VibeThinker 3B model beats Opus 4.5 on reasoning benchmarks

The VibeThinker paper on arXiv introduces a 3‑billion‑parameter model that outperforms Opus 4.5 on reasoning tasks using a new SFT+GRPO fine‑tuning pipeline. The result shows smaller models can rival larger ones when trained with the right technique.

sources[arXiv Paper]

VibeThinker, a 3 billion‑parameter language model, was released in a recent arXiv preprint that details a novel fine‑tuning pipeline called SFT+GRPO [arXiv Paper]. The authors report that the model surpasses Opus 4.5 on a suite of reasoning benchmarks, despite the latter’s larger size [arXiv Paper].

What shipped

The VibeThinker release includes the full model checkpoint, training scripts, and evaluation results.

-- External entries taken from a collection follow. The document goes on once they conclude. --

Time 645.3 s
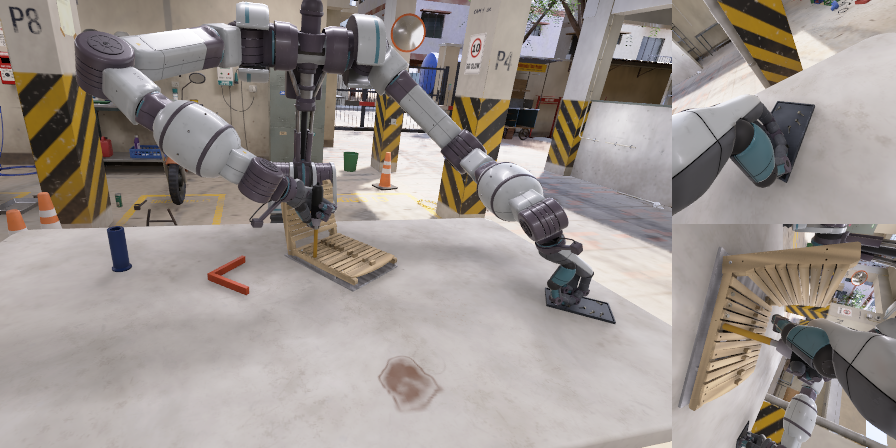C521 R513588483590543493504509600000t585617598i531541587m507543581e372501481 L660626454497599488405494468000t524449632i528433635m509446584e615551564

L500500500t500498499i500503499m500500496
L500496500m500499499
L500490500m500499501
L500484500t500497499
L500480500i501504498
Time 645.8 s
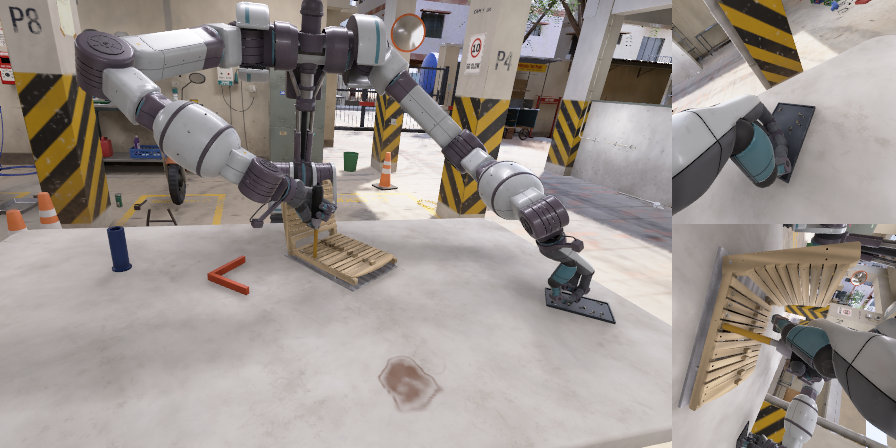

SFT+GRPO blends supervised fine‑tuning with gradient‑regularized policy optimization, allowing the model to adapt more effectively to task‑specific data. The paper shows state‑of‑the‑art scores on multiple reasoning datasets, confirming the method’s efficacy.

Why it matters

The achievement demonstrates that parameter count is not the sole driver of performance; targeted fine‑tuning can close the gap between small and large models, cutting compute costs for deployment. Because SFT+GRPO is a generic training recipe, it can be applied to other architectures, potentially raising the baseline for many downstream tasks. Finally, the work underscores the value of continued research into fine‑tuning strategies, which may yield outsized gains without scaling model size.

adjacent broadcasts

TX_194589·ai

operator_channel

[ comments_offline · provider_not_configured ]

transmission_log

Subscribe to the broadcast.

Daily digest of the day's most important tech news. No fluff. Engineering signal only.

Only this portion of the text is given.